The thing about mineral discoveries, as we say in the industry, is that it’s generally more a matter of luck rather than scientific prediction. The modern individual explorer has a lot of techniques available to them. While many may not be new, computers have allowed us to improve precision, and provide us with the ability to overlay large and different datasets in order to look deeper for the ever-elusive hidden ore. You could say that discovery is a result of diligent application of every tool available to us, but especially datasets.
It is known that tech giants like Google, Facebook and Amazon reap the fruits of using big data to learn about users’ behavioral patterns. Experts in our field have started experimenting with big data in order to push the boundaries and discover new and profitable areas of mineral deposits. In an effort to learn more about this field, these experts have started applying advanced data science techniques to mineralogy. The Deep Carbon Observatory published a paper in 2017 that discusses how ‘network theory’, usually used to analyse things like a spreading disease, or terrorist networks, can actually be used to identify mineral diversity and distribution across the globe.
What is big data?
Let’s break this down: big data is something that large organisations like Netflix and Amazon use to do a market analysis. The idea behind it is to be able to predict consumer habits; and now mining companies are jumping onboard to do the same. It’s basically taking a mathematical theory that was previously used to identify spending habits of customers, to look for mineral deposits, and even the formation and existence of minerals that science may not have even discovered yet.
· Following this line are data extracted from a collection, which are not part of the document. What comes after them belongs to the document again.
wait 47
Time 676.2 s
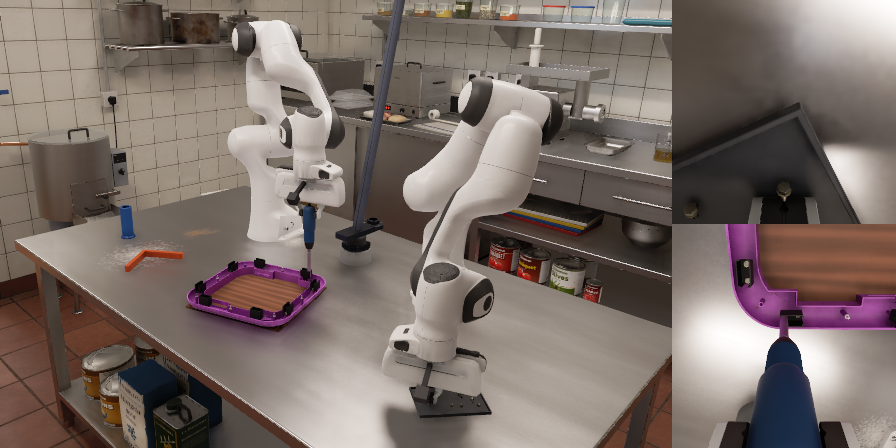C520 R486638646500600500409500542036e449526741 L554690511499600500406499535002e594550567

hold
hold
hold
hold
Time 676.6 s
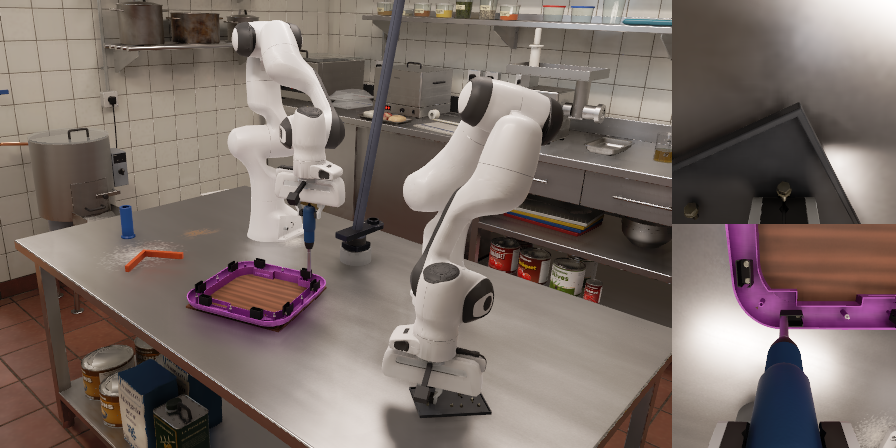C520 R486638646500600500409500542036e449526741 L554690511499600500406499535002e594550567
Dr. Shaunna Morrison, from the Carnegie Institute of Science, addresses that this practise of using big data is now spreading across the mining industry: “[they] are being implemented across the board by all these huge companies. They’re very powerful statistics.” And, she says, just like the spending habits of consumers re-occur across websites like Amazon, so does the formation of mineral across the Earth, so it makes perfect sense to characterise them similarly.
Data = Power
The way these companies have been using this big data is pretty interesting. Firstly, they’ve formed databases where they’ve put in all the relevant information about evolution data, geographical characteristics, how often mineral re-occurrences have been found in specific areas and their trends, age of the minerals, and lots of other information. From there, a group of experts can then analyse the data to look at similar locations that will have the highest probability of containing a large mineral deposit. This technique also lets the scientists in the industry visualise new and unique patterns of distribution and occurrence of minerals. It’s basically allowing them to form a ‘checklist’, that will help predict where minerals are, where they aren’t, and where to go next.
It’s important to pop this information into a database, because we’re not just dealing with the characteristics of one or two geospatial locations. We could be looking at well over a thousand, which is overwhelming for a human brain to handle and analyse by looking at a spreadsheet. In fact, even the algorithms that are being used can gauge where these deposits might be, but they can’t predict anything about size or quantity. The answer to this problem? Obtaining more data.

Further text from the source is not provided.